Macchio now looks back on the lean years as a blessing, describing them as "beyond beautiful", because they gave him to time to bring up his two children.
He also has that rarity of a successful showbiz marriage. He wed his childhood sweetheart Phyllis in 1987 (between Karate Kids II and III) and they are still together, even calling their son Daniel, although not entirely after the Karate Kid.
He explains: "My wife's best friend growing up was called Daniel, so she always wanted to name a son Daniel.
"I was like whoa, whoa, whoa, it comes with a little bit of baggage. He's now 27 and affectionately known as Dan, but has a great deal of pride carrying that name."
Macchio also made the decision to never bad-mouth the Karate Kid films, even if he was frustrated with the direction his career had taken.
"I knew of the importance of that role to people's lives. I've had people with tears almost brimming in their eyes, saying this movie gave me hope, it changed my life, or it was the film I watched with my grandfather every other weekend, or helped me to get through my parents' divorce."
This appreciation of just how much the Karate Kid meant to so many people served him well.
In a 2009 episode of the US sitcom How I Met Your Mother, Neil Patrick Harris's character Barney Stinson explained how he always viewed The Karate Kid as a tragedy.
He said that as a kid, he was rooting for the opponent Johnny Lawrence, viewing Daniel as a bully whose crane kick was illegal.
This became a running gag, culminating in both Macchio and William Zabka (who played Johnny) appearing in an episode about Barney's stag do.
The theory developed legs. Karate Kid fans started turning up at Comic Conventions wearing t-shirts demonstrating their support for Johnny.
Then in 2016, Macchio was approached by the writers behind US films Harold and Kumar and Hot Tub Time Machine. They asked if he would like to star in Cobra Kai, a series which would explore what it would look like for Johnny to experience redemption.
The actor was inspired to say yes, because of the movie Creed, part of the Rocky franchise, which had just come out.
"That was sort of like seeing the Rocky Balboa universe through the eyes of Apollo Creed's son."
The two film franchises had always been linked by John G Avildsen, who directed both the original Rocky and the Karate Kid trilogy.
There had even been an idea to make a mashup film featuring a fight between The Karate Kid's son and Rocky's son.

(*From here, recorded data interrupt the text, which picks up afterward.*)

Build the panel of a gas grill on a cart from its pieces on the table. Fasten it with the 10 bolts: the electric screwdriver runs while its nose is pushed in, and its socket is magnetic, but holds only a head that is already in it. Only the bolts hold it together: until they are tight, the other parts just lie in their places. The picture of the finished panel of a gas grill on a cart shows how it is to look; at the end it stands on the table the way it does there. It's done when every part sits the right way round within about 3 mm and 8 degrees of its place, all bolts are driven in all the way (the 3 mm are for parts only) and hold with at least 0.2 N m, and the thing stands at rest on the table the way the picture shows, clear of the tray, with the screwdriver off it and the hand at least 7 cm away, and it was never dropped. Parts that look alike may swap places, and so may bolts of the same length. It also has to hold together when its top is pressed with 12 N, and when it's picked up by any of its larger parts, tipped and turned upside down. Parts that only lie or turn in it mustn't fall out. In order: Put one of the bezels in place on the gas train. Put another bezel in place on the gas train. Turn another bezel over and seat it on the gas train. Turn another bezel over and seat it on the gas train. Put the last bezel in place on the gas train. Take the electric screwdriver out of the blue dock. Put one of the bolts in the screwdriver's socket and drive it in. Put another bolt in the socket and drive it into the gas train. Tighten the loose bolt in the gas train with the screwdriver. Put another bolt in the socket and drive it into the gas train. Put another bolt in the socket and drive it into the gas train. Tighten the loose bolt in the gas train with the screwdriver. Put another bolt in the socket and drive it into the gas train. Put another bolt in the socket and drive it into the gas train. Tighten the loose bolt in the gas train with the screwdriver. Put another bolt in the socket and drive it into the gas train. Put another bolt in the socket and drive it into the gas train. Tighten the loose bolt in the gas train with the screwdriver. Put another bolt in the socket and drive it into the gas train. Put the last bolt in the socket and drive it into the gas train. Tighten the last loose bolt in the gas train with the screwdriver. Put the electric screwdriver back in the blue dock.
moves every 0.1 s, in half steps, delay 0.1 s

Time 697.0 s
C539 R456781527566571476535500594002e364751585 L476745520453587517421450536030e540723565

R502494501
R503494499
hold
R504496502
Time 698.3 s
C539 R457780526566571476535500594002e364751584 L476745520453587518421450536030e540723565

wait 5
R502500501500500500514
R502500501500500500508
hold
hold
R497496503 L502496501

It swiftly, ahem, got the chop.
Cobra Kai appealed though.
'Terrible title'
Macchio explains the show is about "the joy of tapping into the 80s and bringing that nostalgia along, but creating relevant stories for now".

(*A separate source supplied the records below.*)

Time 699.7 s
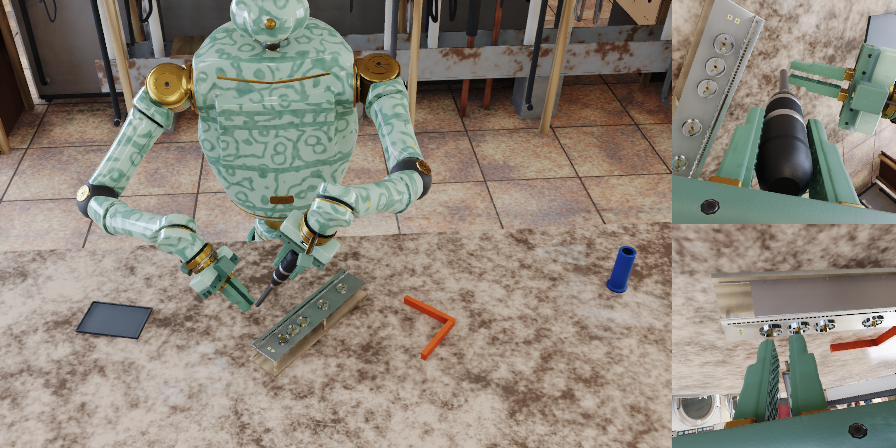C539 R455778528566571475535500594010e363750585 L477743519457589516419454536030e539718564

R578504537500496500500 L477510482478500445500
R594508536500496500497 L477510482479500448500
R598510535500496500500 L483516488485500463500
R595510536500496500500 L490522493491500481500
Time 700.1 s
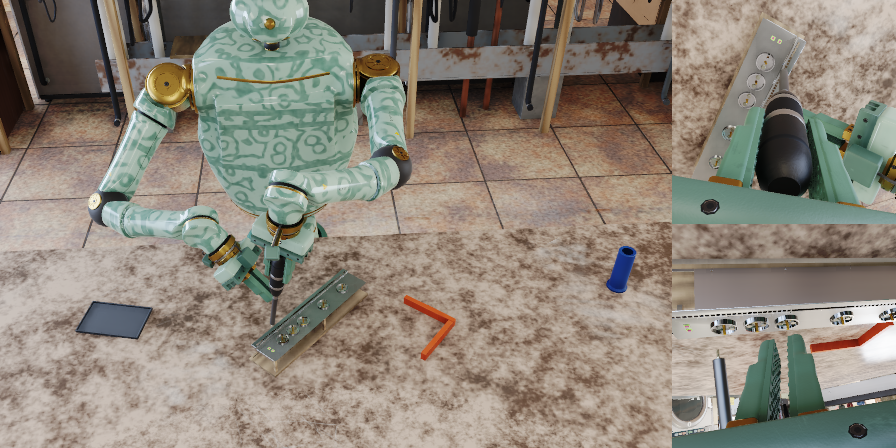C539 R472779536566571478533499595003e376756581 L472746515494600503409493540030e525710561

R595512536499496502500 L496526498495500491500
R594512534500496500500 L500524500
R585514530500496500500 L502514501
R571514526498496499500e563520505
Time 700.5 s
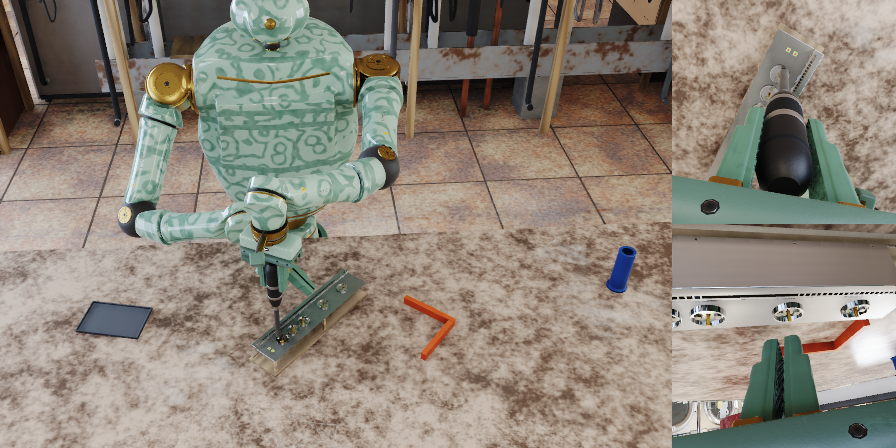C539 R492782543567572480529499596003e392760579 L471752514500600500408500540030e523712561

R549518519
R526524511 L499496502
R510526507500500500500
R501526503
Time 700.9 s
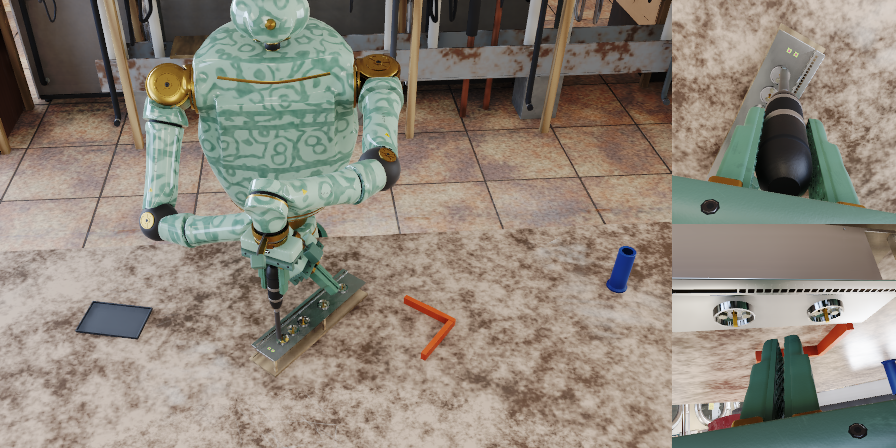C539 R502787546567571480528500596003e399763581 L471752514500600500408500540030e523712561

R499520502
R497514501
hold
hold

Two series were made for YouTube, before Netflix picked it up during the pandemic.
The most recent series has a 100% rating on Rotten Tomatoes, and is described as "graduating to a black belt proficiency in heartfelt melodrama and sly humour".
"It was challenging to play a version of Daniel that might not have been exactly what I would have written," Macchio says. "He always had a kind of bravado and a little bit of a knee-jerk temper. But this was times 10 on Cobra Kai."
It is hard to find anything he will voice displeasure at, but there is one thing he never liked - the title The Karate Kid.
He laughs: "I quote the film's producer Jerry Weintraub, who said, 'It's a terrible title, which makes it a great title.'
"As a young actor you will want to be Olivier or De Niro. You want to have Shakespearean titles to your work. And I had a script called The Karate Kid."
Thirty-eight years on he could not be happier that he did.